Broader implications
Nevertheless, the broader implications of enforcing an ECtHR ruling against a third state are considerable. Member States of the Council of Europe might worry that such a precedent could be applied against their state assets in the future. These concerns could be allayed by pointing to the present particular circumstances: Russia was expelled from the Council of Europe and explicitly declared its refusal to comply with compensation awards. This is a fairly unique scenario and it would be well within the power of Member States to avoid such actions.

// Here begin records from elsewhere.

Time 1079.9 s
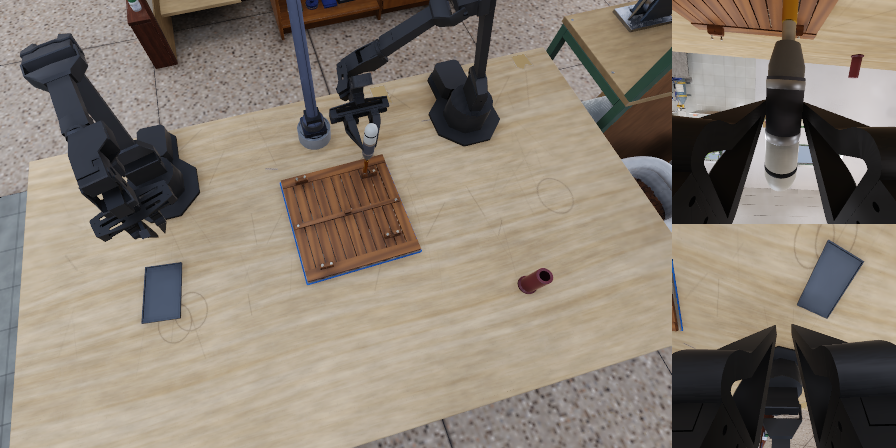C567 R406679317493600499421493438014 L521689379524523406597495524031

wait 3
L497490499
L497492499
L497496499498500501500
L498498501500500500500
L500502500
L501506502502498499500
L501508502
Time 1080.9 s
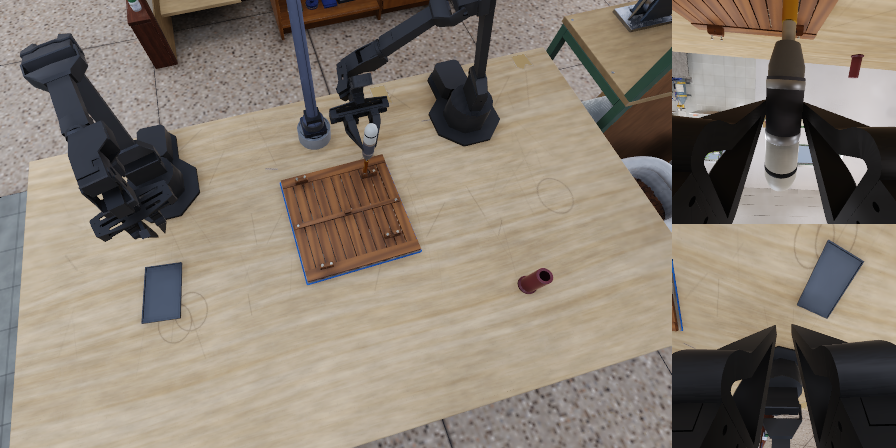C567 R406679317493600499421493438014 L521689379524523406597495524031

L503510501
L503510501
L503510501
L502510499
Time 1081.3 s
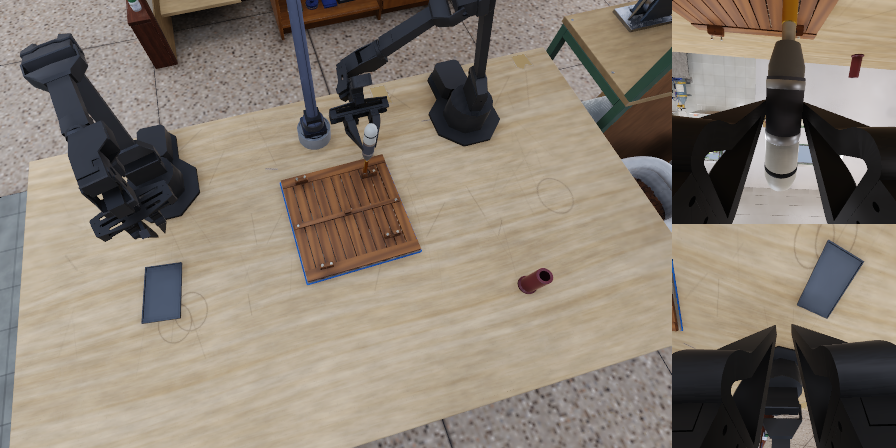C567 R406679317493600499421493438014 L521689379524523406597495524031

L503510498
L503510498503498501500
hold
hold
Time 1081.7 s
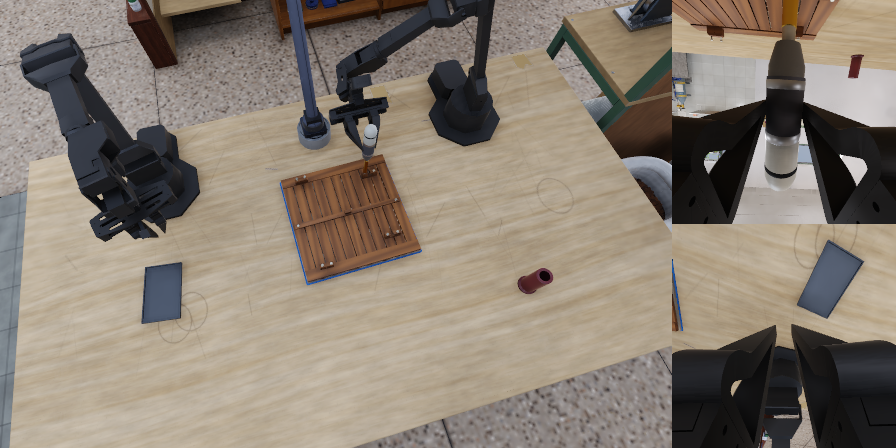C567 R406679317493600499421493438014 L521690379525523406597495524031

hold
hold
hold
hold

Some might argue that another consequence of this approach would be a competition of claimants to access Russia’s state assets. However, the competition has already begun – with private companies and investors winning the race. In May, Euroclear has started to confiscate and redistribute some of the frozen assets of Russian individuals and entities to compensate Western investors whose assets were taken in Russia. Even though Central Bank assets were not included in this confiscation, it shows a trend favouring corporate claimants over victims of the war. Enforcing ECtHR judgments might make sure that victims can compete in the race at all.
Outlook
In light of the obstacles it faces, the option of enforcing a just satisfaction award against Russia in a third state holding Russian state assets is by no means a guaranteed path to successful confiscation of Russian Central Bank assets. One of these obstacles – the uncertainties around recognition of ECtHR judgments – could be resolved through legislative action. None of the countries surveyed have legal rules to recognise (and subsequently enforce) ECtHR judgments, even though their binding force is explicitly set out in Article 46(1) of the Convention. The OSJI report therefore recommends amendments to national laws giving domestic bodies the power to recognise ECtHR judgments as an enforceable title through a simplified procedure to pave the way for potential enforcement. This could follow the example set in Belgian law where the recognition of judgments of the Court of Justice of the European Union are administered by the Minister of Foreign Affairs. The limitations of this would be, however, that state immunity against confiscation of state assets would still have to be overcome using one of the untested theories above.